FPI's are for quick money making . They invest in both Debt papers,bonds/ Equity shares . WHy so beocz bonds me they can sell it as soon as they fetch higher price in market . Equity me they will get good return due to booming economic growth .
FPI invests in gsec's subject to 6% upper bracket and 2% in SDLs
wait read this
FDI is done in equity and shares . Now reason for FDI to come in a country is economic growth . THey want management control for decisions.
FPI's are for quick money making . They invest in both Debt papers,bonds/ Equity shares . WHy so beocz bonds me they can sell it as soon as they fetch higher price in market . Equity me they will get good return due to booming economic growth .

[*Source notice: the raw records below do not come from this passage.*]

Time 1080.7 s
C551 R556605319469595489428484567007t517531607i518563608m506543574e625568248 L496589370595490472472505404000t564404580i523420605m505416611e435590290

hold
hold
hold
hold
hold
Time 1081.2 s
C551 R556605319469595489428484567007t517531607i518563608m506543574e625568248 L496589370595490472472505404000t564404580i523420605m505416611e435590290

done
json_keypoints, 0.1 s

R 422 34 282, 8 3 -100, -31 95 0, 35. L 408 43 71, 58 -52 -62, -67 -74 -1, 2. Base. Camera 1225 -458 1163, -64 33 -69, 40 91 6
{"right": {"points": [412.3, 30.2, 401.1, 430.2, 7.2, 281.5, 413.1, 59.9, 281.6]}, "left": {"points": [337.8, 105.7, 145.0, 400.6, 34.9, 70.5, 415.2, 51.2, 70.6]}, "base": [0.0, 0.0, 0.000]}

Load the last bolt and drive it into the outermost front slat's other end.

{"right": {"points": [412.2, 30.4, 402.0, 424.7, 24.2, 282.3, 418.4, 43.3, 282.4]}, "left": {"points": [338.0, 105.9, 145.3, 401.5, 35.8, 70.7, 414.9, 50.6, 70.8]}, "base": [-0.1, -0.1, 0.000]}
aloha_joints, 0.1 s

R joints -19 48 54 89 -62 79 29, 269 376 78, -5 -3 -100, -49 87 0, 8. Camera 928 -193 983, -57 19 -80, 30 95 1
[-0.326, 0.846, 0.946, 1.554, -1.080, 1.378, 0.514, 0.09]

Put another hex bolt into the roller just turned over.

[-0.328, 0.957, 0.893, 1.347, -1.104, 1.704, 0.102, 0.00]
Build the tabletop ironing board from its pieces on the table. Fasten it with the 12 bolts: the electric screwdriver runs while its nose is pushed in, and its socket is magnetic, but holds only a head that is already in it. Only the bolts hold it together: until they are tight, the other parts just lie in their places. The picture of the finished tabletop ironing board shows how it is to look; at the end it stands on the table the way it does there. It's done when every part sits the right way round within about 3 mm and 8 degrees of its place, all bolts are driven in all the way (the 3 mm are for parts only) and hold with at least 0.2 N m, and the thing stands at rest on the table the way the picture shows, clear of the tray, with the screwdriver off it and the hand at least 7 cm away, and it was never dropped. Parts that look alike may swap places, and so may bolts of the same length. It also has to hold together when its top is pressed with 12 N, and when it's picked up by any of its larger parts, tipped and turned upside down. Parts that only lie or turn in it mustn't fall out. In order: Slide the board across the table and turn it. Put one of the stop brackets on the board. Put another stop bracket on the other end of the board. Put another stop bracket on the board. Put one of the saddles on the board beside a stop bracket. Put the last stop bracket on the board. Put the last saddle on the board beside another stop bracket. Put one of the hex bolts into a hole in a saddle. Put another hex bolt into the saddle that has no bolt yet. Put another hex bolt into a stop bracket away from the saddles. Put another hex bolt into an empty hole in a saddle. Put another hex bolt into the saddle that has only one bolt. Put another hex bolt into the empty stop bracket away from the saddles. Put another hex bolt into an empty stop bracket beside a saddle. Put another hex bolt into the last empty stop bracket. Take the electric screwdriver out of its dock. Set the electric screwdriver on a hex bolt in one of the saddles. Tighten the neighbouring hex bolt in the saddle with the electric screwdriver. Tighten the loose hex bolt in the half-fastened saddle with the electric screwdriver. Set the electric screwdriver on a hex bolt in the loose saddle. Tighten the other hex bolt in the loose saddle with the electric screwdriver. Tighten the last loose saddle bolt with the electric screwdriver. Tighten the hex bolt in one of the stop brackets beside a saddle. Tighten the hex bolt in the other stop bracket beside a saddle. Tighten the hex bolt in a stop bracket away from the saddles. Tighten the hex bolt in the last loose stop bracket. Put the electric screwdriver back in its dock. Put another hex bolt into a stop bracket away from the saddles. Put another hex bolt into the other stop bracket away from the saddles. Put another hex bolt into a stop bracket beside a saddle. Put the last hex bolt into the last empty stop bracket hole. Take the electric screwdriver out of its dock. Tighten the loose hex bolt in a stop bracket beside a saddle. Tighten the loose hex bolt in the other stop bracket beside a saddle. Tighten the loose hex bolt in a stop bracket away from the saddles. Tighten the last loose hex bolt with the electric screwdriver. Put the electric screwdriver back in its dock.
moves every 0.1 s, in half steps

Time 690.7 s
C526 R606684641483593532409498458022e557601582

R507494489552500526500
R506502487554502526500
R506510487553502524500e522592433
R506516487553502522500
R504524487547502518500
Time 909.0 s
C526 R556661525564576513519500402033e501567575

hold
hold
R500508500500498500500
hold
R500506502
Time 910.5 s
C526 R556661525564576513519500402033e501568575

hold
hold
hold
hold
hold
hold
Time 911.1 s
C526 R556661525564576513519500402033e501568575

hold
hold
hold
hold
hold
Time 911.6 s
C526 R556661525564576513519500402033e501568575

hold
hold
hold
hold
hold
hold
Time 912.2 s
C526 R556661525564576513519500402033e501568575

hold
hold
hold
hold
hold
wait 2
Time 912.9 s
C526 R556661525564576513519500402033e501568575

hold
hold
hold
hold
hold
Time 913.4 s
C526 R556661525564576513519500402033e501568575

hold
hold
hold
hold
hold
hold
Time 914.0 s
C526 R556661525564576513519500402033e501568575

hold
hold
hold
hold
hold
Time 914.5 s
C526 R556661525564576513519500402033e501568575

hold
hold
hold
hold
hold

FPI invests in gsec's subject to 6% upper bracket and 2% in SDLs
Now you have confused me. Do we really have to make a difference as like FPI and FDI while talking about foriegn invetsments in g-secs. Foreign investment is foriegn investment. I think the difference b/w FPI and FDI is mainly due to the how much one invests in the company and would make no sense here. (10% or the above rule)
One more doubt : when talking about foriegn invetsments, are all the FPI's allowed to investment in G-secs w/o limit or there is difference b/w NRI's and others.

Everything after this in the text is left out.